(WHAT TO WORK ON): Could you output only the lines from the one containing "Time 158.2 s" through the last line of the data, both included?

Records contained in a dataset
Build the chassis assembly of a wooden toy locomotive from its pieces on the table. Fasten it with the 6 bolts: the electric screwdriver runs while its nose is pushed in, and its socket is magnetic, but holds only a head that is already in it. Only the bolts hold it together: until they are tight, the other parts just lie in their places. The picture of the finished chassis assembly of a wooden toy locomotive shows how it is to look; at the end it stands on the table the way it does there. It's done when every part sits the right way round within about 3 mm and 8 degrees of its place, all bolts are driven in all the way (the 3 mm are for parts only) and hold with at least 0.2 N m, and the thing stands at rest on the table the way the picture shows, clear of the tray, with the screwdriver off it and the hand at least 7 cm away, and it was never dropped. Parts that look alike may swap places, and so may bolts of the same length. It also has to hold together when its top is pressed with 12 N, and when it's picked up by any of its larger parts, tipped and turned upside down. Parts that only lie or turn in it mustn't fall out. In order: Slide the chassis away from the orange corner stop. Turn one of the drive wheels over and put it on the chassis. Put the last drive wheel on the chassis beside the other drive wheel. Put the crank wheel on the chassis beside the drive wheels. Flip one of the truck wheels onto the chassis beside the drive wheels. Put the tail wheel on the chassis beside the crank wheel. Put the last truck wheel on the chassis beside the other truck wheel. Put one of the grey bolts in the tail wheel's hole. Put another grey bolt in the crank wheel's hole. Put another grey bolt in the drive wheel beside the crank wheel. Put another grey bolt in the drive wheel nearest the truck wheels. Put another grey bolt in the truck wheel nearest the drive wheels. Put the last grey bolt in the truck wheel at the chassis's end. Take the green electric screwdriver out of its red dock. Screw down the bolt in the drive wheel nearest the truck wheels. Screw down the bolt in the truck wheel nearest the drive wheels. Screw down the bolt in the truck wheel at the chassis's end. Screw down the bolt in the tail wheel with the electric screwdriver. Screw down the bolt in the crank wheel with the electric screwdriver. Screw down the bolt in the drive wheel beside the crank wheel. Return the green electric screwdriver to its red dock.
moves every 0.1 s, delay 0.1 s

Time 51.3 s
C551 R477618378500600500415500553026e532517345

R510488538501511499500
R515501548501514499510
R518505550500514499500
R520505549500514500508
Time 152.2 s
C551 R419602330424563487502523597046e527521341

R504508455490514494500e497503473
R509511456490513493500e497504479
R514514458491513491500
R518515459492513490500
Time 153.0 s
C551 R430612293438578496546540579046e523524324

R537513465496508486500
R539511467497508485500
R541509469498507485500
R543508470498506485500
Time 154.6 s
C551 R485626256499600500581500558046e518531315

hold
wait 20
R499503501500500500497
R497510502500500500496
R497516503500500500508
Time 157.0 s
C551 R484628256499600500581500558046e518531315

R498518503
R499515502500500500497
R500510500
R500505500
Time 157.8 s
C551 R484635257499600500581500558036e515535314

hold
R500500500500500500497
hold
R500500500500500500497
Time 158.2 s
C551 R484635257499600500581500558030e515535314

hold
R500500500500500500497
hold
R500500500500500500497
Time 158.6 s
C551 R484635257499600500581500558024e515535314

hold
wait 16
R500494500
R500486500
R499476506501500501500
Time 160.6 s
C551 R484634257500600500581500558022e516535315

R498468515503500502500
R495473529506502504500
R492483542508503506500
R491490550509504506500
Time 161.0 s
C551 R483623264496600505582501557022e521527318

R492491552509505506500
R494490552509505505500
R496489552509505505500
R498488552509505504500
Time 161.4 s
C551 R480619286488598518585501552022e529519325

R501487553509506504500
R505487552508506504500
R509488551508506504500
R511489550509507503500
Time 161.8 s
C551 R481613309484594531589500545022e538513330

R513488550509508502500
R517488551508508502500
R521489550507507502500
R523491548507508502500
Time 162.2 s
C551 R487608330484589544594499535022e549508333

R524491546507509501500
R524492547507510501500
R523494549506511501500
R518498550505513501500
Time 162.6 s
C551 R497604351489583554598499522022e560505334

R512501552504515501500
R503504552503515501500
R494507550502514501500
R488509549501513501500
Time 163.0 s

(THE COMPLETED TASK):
Time 158.2 s
C551 R484635257499600500581500558030e515535314

hold
R500500500500500500497
hold
R500500500500500500497
Time 158.6 s
C551 R484635257499600500581500558024e515535314

hold
wait 16
R500494500
R500486500
R499476506501500501500
Time 160.6 s
C551 R484634257500600500581500558022e516535315

R498468515503500502500
R495473529506502504500
R492483542508503506500
R491490550509504506500
Time 161.0 s
C551 R483623264496600505582501557022e521527318

R492491552509505506500
R494490552509505505500
R496489552509505505500
R498488552509505504500
Time 161.4 s
C551 R480619286488598518585501552022e529519325

R501487553509506504500
R505487552508506504500
R509488551508506504500
R511489550509507503500
Time 161.8 s
C551 R481613309484594531589500545022e538513330

R513488550509508502500
R517488551508508502500
R521489550507507502500
R523491548507508502500
Time 162.2 s
C551 R487608330484589544594499535022e549508333

R524491546507509501500
R524492547507510501500
R523494549506511501500
R518498550505513501500
Time 162.6 s
C551 R497604351489583554598499522022e560505334

R512501552504515501500
R503504552503515501500
R494507550502514501500
R488509549501513501500
Time 163.0 s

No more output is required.